Protein programs killer T cells to migrate to tumour sites
US scientists have discovered how killer T cells ‘learn’ to migrate to sites of infections or tumours, where they amass and attack the diseased cells. Apparently, the answer lies in a protein called Runx3.
During infection or tumour growth, white blood cells called CD8+ T cells rapidly multiply within the spleen and lymph nodes and acquire the ability to kill diseased cells. Some of these killer T cells then migrate where required to vanquish the germs or cancers, amassing within specific tissues like the skin, gut and lung, or solid tumours — and scientists want to know why.
Now, researchers from The Scripps Research Institute and the University of California, San Diego have found that the Runx3 protein programs killer T cells to establish residence in tumours and infection sites. Published in the journal Nature, their work will be useful for developing cancer-fighting immunotherapy strategies.
“Runx3 works on chromosomes inside killer T cells to program genes in a way that enables the T cells to accumulate in a solid tumour,” said Matthew Pipkin, an associate professor at The Scripps Research Institute and co-author of the study.
As explained by Pipkin, there are two main strategies in cancer immunotherapy that employ killer T cells. Checkpoint inhibitor blockade unleashes killer T cells, prompting them to accumulate in tumours more aggressively. Adoptive cell transfer, meanwhile, involves reinfusing a patient’s own immune cells after they have been engineered in the lab to recognise and destroy the patient’s specific cancer.
Adoptive cell transfer has worked well in some blood cancers associated with the lymphoid system, according to Pipkin — but there appears to be less efficient activity of T cells in solid tumours. As noted by Pipkin, “The gene programs and signals for how the T cells take up residence in tissues outside of the general circulation was not really well understood.”

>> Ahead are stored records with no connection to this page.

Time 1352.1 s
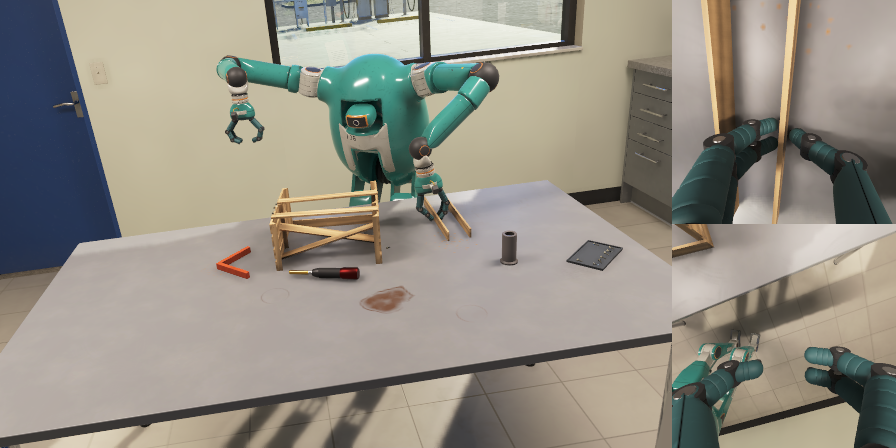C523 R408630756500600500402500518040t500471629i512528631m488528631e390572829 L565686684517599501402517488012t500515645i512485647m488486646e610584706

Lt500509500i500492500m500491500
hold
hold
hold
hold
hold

To discover factors that control T cell residency beyond the lymphoid system, Pipkin’s team worked with the laboratory of UC San Diego’s Ananda Goldrath, who compared the gene expression of CD8+ T cells found in non-lymphoid tissue to those found in the general circulation. They then employed an RNA interference screening strategy which can test the actual function of thousands of potential factors simultaneously, previously developed in collaboration with the La Jolla Institute for Allergy and Immunology.

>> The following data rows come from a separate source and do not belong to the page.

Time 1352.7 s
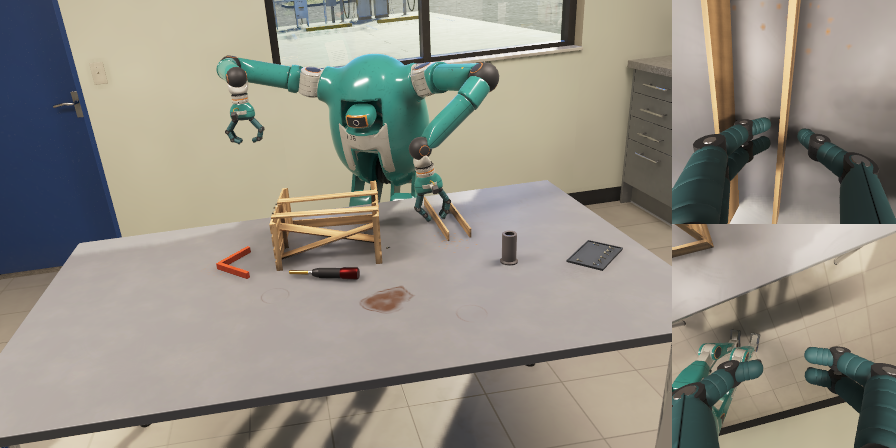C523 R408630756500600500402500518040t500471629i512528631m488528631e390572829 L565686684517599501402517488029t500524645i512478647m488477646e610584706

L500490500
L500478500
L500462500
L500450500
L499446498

“We found a distinct pattern,” Pipkin said. “The screens showed that Runx3 is one at the top of a list of regulators essential for T cells to reside in nonlymphoid tissues.” Moreover, Runx3 was able to engage a specific gene program that is found in natural tissue-resident and tumour-infiltrating CD8+ T cells.
The group further assessed whether Runx3 had a role in directing white blood cells that attack solid tumours in mouse melanoma models. They found that adoptive cell transfer of cancer-specific killer T cells that overexpressed Runx3 delayed tumour growth and prolonged survival, while mouse models treated with those lacking Runx3 fared much worse than normal.

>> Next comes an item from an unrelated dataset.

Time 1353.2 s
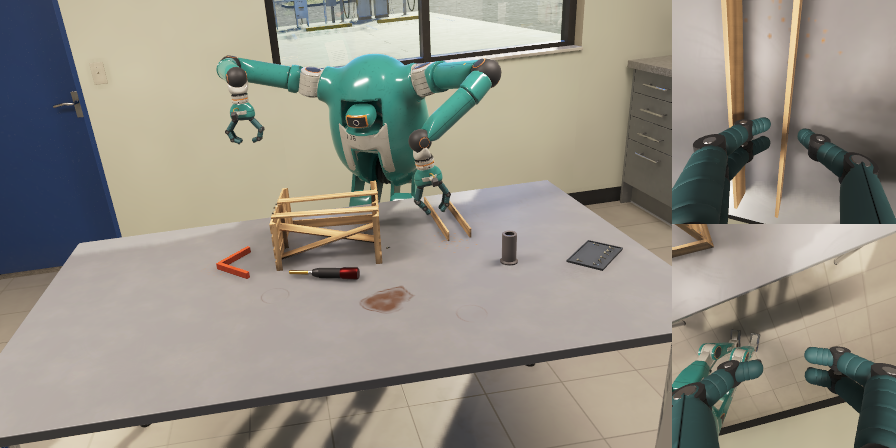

“If we enhance Runx3 activity in the cells, the tumours are significantly smaller and there is greater survival compared to the control group,” Pipkin said.
Knowing that modulating Runx3 activity in T cells influences their ability to reside in solid tumours opens new opportunities for improving cancer immunotherapy, according to Pipkin. “The upshot is we could probably use Runx3 to reprogram adoptively transferred cells to help drive them to amass in solid tumours,” he said.